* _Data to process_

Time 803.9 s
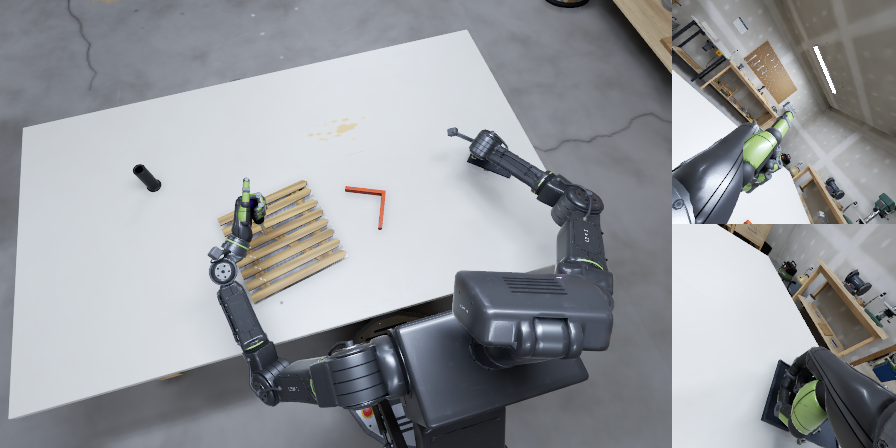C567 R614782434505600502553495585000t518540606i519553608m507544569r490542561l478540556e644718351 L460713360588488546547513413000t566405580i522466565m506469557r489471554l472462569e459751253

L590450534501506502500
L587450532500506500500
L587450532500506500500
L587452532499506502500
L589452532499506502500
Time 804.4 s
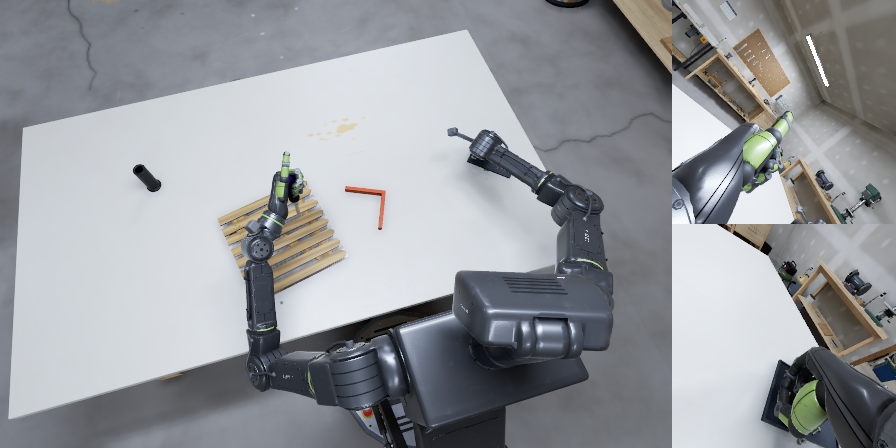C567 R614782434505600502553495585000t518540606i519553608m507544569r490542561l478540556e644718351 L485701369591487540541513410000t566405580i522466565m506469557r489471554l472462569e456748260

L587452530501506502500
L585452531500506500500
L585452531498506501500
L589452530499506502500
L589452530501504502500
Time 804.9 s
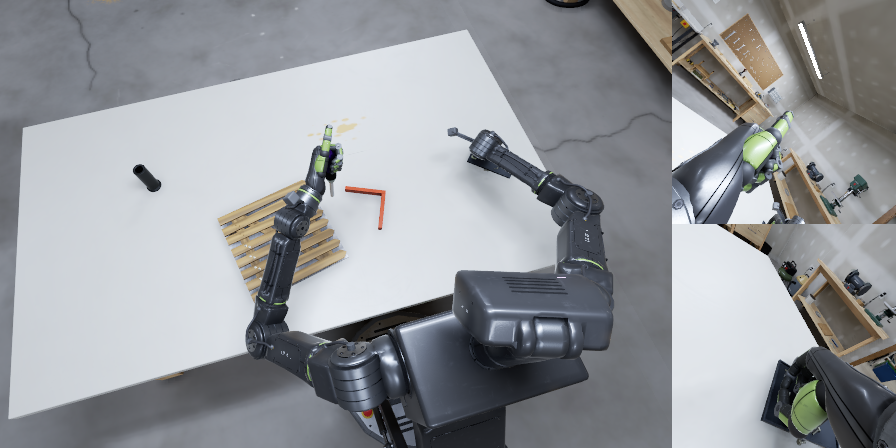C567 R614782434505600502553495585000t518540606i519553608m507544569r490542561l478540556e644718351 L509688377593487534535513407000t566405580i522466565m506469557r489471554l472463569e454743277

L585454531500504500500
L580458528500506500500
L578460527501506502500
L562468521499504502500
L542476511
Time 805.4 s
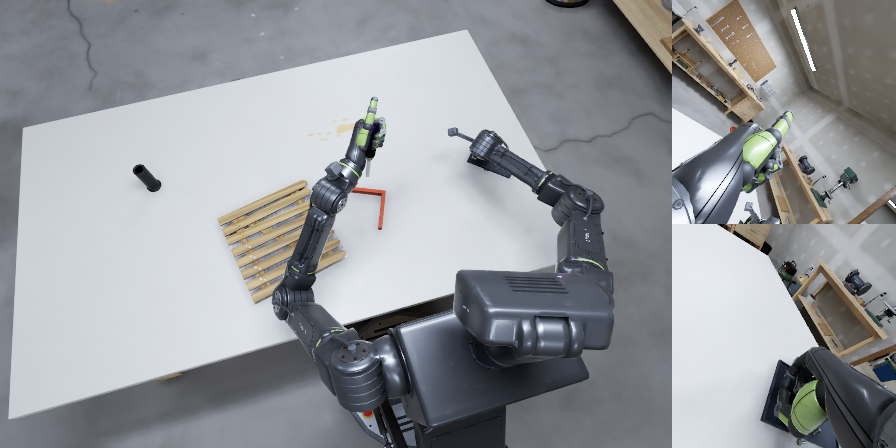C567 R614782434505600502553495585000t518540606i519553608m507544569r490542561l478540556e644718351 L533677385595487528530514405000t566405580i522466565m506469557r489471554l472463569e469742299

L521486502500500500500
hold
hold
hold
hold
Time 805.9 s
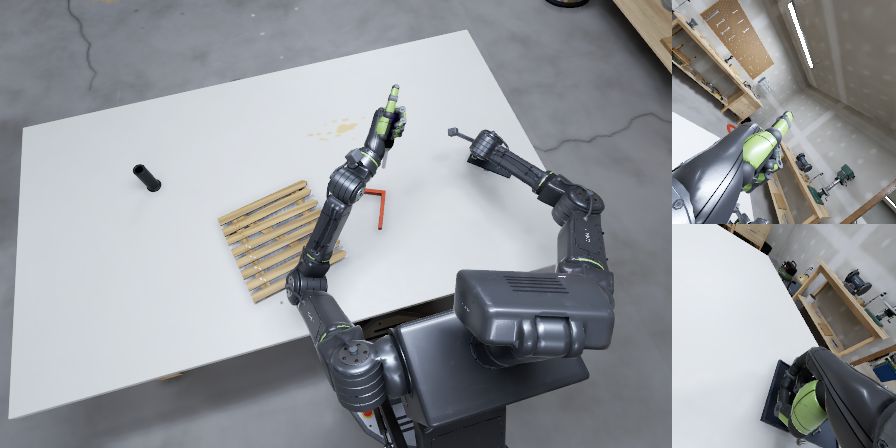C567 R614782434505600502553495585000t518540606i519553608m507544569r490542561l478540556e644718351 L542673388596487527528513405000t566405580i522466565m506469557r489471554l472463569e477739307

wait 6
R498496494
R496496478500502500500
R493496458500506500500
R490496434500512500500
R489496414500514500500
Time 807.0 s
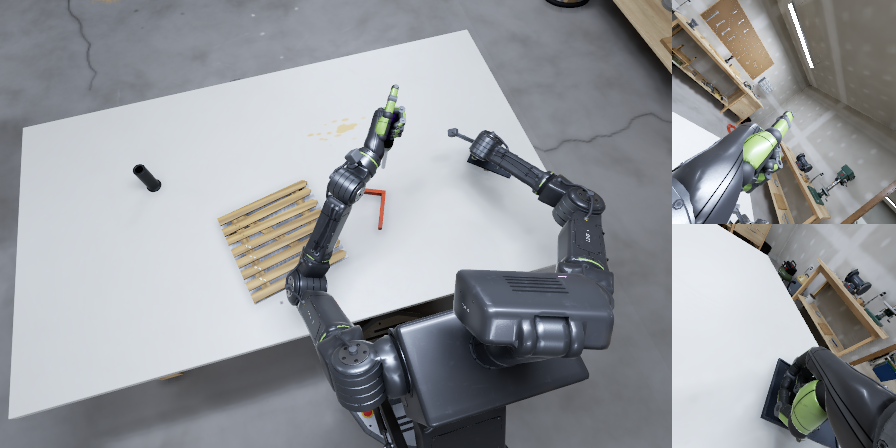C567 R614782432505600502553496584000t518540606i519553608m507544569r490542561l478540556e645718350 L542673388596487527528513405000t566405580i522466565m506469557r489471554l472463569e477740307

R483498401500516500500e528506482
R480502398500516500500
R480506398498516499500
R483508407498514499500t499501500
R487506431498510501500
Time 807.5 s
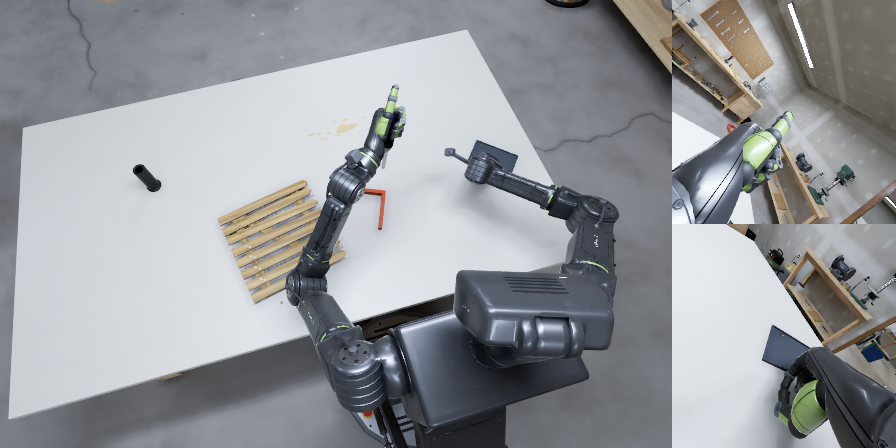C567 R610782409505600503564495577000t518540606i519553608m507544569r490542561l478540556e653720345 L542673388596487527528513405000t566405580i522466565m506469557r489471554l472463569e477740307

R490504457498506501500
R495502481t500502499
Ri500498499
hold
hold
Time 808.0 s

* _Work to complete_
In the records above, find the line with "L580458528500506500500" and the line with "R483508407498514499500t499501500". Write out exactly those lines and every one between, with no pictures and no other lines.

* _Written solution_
L580458528500506500500
L578460527501506502500
L562468521499504502500
L542476511
Time 805.4 s
C567 R614782434505600502553495585000t518540606i519553608m507544569r490542561l478540556e644718351 L533677385595487528530514405000t566405580i522466565m506469557r489471554l472463569e469742299

L521486502500500500500
hold
hold
hold
hold
Time 805.9 s
C567 R614782434505600502553495585000t518540606i519553608m507544569r490542561l478540556e644718351 L542673388596487527528513405000t566405580i522466565m506469557r489471554l472463569e477739307

wait 6
R498496494
R496496478500502500500
R493496458500506500500
R490496434500512500500
R489496414500514500500
Time 807.0 s
C567 R614782432505600502553496584000t518540606i519553608m507544569r490542561l478540556e645718350 L542673388596487527528513405000t566405580i522466565m506469557r489471554l472463569e477740307

R483498401500516500500e528506482
R480502398500516500500
R480506398498516499500
R483508407498514499500t499501500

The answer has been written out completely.